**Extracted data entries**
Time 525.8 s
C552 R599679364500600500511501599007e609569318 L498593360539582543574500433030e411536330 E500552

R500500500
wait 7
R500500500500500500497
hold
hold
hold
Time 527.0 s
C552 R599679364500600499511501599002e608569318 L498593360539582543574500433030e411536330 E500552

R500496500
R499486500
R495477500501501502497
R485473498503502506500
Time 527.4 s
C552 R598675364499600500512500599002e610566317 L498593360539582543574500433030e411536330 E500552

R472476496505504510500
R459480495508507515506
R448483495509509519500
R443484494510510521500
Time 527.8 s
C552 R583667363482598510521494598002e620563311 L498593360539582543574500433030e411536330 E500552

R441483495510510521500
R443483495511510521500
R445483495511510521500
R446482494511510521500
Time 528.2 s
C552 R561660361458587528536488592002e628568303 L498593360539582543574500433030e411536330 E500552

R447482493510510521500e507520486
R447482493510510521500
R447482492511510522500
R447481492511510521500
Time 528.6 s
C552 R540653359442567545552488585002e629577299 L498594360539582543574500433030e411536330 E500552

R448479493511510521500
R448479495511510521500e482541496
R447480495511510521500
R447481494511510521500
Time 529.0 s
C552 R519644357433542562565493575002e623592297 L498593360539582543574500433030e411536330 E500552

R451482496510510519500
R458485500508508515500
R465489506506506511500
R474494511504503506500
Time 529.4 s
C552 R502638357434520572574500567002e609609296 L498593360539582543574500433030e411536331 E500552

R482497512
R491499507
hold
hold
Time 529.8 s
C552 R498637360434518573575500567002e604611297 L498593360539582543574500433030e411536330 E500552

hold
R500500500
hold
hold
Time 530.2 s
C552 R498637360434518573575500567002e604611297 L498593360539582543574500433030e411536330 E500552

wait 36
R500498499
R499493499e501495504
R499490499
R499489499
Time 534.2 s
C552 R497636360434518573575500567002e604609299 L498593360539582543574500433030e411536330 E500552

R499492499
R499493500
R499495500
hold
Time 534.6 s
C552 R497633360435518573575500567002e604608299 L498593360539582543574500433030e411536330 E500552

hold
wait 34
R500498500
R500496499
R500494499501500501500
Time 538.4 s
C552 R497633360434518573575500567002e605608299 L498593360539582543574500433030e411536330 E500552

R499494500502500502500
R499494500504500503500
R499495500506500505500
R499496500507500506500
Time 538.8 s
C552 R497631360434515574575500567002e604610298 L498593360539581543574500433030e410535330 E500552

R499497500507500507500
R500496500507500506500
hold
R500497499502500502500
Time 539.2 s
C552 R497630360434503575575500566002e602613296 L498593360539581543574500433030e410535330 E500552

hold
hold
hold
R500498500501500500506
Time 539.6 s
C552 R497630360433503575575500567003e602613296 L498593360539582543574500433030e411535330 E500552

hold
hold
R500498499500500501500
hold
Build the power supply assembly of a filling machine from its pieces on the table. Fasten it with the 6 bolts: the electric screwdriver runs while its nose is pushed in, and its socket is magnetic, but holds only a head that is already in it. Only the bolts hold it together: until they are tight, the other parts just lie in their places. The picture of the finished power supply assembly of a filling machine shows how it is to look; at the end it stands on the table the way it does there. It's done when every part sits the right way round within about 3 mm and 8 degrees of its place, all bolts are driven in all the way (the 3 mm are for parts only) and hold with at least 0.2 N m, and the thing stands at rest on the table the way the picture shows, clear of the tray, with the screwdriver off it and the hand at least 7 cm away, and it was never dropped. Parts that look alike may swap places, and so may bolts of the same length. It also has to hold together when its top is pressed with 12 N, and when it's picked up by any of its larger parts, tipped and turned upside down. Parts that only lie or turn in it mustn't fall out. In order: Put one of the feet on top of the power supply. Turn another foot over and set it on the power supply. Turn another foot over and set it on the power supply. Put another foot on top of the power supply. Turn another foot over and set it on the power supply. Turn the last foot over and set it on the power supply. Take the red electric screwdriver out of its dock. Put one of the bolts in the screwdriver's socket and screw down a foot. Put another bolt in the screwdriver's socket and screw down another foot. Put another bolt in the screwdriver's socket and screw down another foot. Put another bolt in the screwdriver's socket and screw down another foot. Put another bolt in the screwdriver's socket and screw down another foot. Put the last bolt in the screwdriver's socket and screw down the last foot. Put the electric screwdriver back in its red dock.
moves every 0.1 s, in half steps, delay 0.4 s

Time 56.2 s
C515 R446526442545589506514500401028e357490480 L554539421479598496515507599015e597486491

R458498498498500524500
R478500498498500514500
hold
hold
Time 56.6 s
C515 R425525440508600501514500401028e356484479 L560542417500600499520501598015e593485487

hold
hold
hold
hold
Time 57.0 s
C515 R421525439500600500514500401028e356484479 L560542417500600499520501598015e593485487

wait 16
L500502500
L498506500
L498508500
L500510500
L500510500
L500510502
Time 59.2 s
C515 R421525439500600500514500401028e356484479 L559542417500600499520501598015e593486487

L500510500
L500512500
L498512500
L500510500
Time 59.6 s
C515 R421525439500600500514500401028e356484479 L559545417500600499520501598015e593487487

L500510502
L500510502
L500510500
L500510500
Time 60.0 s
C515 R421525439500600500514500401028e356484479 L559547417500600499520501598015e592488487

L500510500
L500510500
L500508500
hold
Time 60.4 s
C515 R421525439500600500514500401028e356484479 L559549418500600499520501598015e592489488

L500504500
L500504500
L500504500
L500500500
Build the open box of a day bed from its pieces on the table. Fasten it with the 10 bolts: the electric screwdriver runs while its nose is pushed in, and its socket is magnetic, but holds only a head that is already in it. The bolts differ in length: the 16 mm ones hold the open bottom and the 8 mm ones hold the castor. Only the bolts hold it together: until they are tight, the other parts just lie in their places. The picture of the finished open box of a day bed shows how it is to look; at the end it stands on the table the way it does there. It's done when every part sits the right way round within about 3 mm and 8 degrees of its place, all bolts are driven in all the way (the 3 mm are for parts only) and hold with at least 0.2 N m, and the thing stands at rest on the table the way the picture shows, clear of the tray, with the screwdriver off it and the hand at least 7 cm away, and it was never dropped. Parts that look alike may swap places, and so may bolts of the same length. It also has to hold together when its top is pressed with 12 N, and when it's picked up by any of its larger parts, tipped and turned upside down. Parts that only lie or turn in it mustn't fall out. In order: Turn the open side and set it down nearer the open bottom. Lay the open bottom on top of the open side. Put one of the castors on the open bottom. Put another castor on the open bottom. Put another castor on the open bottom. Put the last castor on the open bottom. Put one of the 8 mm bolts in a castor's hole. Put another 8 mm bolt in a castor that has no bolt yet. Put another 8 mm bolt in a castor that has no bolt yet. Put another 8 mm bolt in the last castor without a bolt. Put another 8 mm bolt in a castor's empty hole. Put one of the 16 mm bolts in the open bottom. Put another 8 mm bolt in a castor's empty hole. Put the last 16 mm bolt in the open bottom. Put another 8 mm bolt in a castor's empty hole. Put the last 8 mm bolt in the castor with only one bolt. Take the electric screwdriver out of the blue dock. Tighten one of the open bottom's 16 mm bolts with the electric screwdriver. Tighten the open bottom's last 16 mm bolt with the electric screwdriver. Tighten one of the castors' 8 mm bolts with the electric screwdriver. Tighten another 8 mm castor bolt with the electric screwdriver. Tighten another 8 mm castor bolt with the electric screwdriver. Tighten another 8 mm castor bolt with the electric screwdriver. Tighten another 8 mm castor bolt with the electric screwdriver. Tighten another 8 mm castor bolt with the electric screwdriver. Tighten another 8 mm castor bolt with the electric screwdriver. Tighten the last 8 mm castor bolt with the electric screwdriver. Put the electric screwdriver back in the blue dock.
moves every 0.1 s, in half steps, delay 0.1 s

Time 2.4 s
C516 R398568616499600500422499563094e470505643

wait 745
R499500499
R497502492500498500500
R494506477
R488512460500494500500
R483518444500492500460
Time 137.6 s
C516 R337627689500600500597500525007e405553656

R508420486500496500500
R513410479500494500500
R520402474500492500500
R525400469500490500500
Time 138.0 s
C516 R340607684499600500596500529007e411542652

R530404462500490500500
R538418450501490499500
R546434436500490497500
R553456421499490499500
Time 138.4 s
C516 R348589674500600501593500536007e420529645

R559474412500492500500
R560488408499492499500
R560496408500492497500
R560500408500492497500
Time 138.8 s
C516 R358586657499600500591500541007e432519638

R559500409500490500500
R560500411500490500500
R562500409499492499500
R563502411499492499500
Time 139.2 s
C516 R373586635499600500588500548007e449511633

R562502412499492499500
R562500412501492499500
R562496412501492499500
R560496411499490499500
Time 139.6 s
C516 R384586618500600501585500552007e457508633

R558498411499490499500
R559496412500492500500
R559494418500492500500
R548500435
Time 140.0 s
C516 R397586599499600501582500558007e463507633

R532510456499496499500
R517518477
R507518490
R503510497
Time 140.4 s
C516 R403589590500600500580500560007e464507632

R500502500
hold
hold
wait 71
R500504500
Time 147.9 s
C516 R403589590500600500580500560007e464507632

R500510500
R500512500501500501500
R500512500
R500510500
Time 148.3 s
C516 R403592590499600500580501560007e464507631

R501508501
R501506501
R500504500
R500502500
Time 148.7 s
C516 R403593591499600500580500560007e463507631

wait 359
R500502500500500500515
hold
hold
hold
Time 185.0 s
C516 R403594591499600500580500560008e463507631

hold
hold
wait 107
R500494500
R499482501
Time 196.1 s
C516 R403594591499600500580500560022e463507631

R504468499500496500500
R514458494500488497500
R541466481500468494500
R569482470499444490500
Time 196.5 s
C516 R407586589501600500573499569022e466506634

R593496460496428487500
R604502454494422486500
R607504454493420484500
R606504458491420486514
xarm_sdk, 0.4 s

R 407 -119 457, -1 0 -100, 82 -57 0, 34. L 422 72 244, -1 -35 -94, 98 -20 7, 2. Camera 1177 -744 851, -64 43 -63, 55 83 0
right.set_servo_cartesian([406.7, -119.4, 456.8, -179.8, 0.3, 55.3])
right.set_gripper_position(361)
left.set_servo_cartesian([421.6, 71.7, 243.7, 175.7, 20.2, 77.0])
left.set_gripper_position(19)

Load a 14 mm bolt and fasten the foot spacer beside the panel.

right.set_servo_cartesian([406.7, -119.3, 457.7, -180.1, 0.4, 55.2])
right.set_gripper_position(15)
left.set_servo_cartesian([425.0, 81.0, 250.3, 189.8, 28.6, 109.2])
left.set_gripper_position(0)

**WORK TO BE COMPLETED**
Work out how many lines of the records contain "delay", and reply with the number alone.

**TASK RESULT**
2